Can AppFabric work this way or should I just have the servers retrieve their own data from the database?

+2  A: 

So if I understand you right, you have:

  • a database server in the USA
  • web servers around the world?
  • (potentially) an AppFabric cache in the USA

AppFabric gives you potentially two ways to address this scenario.

  1. Local cache
    In an AppFabric setup, clients have the capability to have a local cache of objects, where the first call to the cache for an object places the object in the local cache and subsequent requests for that object are fulfilled from the local cache. Objects are removed from the local cache either due to a timeout or because the main cache notifies the local cache that the object is stale. You configure this in your web.config:

    <dataCacheClient>
        <localCache isEnabled="true" sync="NotificationBased" ttlValue="300" />
    </dataCacheClient>
    

    In your case then, your web servers are the clients; when one of your Asian users requests an object, the local cache for the Asia web server would then hold a copy of that object. Updates to that object would be propagated to the main cache, and in a notification-based setup copies of that object in local caches on the other web servers would be invalidated, so that the next request would be fulfilled from the main cache and then the local cache would be refreshed with the updated object.

  2. Colocate the AppFabric cache on the web servers
    There's nothing to stop your web servers also being AppFabric cache servers! In this setup you wouldn't use the local cache, because it doesn't make sense when the main cache is already local to your client.
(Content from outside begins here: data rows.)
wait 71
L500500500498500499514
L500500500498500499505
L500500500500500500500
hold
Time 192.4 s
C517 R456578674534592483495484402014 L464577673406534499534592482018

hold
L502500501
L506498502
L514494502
However, this would ensure that your client is always pulling the latest version of a cached object from the cache.
    You'd need to be careful of network loads, though, because this setup might mean your USA web server is always reading cached objects from (say) your European web server, which could slow down both your servers as they try to serve cache requests as well as web traffic.

In both cases remember that while your clients will receive the latest version of the cached object, there's no persistence in AppFabric and you'll need to write your changes to the database at the same time as you update the cached object, otherwise you run the risk of reading out-of-date data into the cache.

PhilPursglove
Phil, thanks so much for your (very detailed) response. This helps solidify so much.